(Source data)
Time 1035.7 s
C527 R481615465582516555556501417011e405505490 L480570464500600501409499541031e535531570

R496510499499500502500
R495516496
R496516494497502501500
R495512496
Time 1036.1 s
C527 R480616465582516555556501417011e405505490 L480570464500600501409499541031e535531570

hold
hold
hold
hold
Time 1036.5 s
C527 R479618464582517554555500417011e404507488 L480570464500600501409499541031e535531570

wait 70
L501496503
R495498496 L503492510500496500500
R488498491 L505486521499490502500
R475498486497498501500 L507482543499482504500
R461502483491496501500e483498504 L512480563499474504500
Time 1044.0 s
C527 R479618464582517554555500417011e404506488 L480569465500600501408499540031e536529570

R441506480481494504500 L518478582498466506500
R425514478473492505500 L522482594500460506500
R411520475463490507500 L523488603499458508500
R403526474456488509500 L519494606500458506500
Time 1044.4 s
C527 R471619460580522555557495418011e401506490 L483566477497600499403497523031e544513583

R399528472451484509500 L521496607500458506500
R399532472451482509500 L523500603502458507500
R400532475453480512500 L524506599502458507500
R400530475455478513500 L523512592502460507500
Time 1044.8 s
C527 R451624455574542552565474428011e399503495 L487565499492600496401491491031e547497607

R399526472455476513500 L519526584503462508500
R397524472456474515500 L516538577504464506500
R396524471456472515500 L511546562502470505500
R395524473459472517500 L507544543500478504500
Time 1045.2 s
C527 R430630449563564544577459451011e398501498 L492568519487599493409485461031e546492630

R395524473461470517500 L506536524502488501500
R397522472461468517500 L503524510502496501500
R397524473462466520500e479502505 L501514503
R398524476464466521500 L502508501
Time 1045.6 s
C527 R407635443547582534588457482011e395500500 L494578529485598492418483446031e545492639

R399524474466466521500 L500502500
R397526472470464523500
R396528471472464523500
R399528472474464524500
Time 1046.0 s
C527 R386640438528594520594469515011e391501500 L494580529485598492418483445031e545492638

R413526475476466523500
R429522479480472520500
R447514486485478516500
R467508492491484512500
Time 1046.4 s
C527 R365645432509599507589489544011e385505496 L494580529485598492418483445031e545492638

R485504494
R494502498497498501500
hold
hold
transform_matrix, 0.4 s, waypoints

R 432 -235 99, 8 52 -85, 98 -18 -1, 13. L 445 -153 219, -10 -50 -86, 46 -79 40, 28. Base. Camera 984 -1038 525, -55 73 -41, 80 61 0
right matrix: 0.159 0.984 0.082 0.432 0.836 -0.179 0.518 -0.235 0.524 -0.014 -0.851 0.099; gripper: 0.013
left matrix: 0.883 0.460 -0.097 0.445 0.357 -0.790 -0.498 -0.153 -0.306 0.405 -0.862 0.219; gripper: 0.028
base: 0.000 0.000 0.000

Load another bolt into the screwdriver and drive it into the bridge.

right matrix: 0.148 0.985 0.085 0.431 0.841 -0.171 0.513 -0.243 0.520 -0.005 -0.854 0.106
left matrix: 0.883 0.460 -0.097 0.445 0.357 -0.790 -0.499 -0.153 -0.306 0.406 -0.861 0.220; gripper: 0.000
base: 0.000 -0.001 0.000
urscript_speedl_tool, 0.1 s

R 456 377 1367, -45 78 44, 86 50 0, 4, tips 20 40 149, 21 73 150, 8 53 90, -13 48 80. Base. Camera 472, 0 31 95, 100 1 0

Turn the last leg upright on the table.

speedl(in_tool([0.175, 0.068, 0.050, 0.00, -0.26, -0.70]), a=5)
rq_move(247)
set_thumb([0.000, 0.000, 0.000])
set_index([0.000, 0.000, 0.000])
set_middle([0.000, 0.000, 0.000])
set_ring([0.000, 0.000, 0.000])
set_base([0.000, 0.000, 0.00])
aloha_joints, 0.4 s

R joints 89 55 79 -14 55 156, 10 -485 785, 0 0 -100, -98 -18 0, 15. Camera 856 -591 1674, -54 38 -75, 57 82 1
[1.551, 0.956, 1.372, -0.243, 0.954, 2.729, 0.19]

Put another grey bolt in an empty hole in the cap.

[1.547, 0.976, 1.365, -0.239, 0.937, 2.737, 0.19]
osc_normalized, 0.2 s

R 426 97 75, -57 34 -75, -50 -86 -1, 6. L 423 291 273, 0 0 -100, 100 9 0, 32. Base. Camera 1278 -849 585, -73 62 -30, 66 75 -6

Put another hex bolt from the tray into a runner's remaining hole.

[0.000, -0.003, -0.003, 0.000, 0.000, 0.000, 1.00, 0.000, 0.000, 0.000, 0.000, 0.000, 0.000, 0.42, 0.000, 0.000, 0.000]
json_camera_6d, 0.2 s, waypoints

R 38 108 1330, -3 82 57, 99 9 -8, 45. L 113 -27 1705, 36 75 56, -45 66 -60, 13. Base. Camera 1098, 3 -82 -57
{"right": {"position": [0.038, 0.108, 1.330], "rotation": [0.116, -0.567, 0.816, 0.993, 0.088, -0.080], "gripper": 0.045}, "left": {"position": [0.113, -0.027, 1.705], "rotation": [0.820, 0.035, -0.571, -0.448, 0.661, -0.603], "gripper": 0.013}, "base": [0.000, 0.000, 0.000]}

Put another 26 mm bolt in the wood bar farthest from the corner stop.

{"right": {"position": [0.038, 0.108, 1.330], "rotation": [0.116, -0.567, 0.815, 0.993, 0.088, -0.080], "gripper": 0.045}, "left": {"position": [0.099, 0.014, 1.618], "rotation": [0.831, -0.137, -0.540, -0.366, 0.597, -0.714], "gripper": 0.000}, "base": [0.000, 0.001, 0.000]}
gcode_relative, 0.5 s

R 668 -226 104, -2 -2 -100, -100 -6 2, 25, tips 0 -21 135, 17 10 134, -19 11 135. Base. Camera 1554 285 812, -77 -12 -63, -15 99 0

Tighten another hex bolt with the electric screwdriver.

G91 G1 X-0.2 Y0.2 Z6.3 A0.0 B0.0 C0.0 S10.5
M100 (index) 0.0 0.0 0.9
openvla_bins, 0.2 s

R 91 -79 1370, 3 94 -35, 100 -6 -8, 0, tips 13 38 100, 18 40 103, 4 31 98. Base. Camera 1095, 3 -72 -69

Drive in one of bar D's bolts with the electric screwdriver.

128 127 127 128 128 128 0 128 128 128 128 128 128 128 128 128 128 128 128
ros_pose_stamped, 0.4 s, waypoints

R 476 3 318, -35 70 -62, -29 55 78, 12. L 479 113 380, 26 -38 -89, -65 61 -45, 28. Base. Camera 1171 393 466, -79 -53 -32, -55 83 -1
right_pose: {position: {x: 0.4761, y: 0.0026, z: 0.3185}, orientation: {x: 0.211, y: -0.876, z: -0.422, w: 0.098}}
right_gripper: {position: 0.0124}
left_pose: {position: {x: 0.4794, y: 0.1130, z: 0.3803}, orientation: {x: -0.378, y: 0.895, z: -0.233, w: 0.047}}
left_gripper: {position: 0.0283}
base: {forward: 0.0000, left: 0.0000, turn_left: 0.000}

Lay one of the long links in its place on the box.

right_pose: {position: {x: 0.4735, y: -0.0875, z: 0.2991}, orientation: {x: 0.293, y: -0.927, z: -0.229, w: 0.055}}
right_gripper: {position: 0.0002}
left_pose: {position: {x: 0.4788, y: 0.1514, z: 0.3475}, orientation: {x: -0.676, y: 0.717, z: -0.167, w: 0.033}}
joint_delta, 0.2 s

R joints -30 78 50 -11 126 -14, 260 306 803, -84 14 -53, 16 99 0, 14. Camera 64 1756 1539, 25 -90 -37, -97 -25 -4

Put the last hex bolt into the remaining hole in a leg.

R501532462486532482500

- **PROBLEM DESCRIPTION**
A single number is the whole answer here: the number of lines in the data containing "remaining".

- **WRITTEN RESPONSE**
2